[英]Exclude rows from pandas DataFrame based on rounding condition
How can I exclude rows from my df where when rounded value to 2 decimals of column Legs is = to wings column value? 当四舍五入到列Legs的小数点后两位等于=展开列值时,如何从df中排除行?
import pandas as pd
d = {'legs': [2.051, 4.07, 8.298, 0.234],'wings': [2.05, 4.179,8.903,0.294],'seen': ['five', 'one', 'two', 'four']}
df = pd.DataFrame(data=d)
print(df)
in this case, it should drop first row ,when rounding column legs 2.05 its equal to 2.05 on column Wings. 在这种情况下,当将列支脚舍入2.05等于在列Wings上的2.05时,它应该掉落第一行。
Use np.close
. 使用
np.close
。 Either setting the tolerance, 设置公差
pd.np.isclose(df.legs, df.wings, atol=1e-2)
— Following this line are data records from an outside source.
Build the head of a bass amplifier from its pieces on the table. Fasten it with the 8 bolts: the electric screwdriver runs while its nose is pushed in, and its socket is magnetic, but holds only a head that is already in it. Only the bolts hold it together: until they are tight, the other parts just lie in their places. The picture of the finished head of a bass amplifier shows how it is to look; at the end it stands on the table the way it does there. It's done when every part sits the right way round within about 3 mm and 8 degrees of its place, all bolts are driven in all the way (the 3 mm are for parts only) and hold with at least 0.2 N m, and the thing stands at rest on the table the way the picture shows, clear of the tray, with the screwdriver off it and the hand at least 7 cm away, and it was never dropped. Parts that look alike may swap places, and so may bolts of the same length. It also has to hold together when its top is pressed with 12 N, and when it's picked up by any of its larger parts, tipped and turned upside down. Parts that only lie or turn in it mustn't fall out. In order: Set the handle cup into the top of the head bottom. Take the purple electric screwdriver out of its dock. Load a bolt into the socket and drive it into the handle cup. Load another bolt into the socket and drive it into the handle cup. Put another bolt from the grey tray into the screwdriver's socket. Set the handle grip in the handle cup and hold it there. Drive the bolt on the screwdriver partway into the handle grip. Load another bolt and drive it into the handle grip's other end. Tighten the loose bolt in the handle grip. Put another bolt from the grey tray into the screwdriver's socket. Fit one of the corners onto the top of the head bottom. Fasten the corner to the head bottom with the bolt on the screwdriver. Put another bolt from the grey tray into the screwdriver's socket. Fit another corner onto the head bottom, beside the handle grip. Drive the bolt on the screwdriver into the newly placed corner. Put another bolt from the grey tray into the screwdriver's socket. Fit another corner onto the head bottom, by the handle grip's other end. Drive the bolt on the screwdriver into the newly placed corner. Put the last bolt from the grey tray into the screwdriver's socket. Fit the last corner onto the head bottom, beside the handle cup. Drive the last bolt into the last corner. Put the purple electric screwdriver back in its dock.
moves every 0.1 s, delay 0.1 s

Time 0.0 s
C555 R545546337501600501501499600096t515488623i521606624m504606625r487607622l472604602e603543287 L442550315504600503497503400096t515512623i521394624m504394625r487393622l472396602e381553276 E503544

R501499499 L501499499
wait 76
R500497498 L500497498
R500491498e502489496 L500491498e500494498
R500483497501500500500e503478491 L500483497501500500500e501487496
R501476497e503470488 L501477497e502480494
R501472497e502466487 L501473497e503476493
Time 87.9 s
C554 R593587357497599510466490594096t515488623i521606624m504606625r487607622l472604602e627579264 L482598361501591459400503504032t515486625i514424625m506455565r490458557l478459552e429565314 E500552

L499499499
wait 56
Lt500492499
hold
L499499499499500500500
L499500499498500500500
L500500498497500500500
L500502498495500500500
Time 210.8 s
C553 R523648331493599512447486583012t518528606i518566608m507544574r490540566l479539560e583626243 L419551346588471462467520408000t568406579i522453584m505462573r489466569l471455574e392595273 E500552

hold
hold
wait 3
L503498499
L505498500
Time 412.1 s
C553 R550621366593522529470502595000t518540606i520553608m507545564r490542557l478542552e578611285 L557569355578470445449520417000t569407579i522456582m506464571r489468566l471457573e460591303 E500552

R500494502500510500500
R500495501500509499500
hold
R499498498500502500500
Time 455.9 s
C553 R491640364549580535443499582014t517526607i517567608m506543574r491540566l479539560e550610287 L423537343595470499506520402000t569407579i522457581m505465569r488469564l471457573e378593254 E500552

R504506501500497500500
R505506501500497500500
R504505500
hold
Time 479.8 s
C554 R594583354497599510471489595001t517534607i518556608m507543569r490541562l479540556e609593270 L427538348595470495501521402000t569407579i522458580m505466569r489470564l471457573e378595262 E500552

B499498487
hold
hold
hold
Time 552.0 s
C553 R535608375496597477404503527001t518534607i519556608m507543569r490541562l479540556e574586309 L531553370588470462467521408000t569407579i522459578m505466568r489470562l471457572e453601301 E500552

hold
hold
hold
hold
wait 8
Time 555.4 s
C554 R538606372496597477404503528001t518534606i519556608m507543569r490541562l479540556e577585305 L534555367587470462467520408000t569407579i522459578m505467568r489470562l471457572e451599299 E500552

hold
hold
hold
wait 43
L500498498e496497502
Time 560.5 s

# array([ True, False, False, False])
Or, explicitly rounding both columns to the desired precision, 或者,将两列显式舍入到所需的精度,
pd.np.isclose(df.legs.round(2), df.wings)
# array([ True, False, False, False])
Will do. 会做。
df[~pd.np.isclose(df.legs.round(2), df.wings)]
legs seen wings
1 4.070 one 4.179
2 8.298 two 8.903
3 0.234 four 0.294
Here is my solution, let me know if this works for you. 这是我的解决方案,请告诉我这是否适合您。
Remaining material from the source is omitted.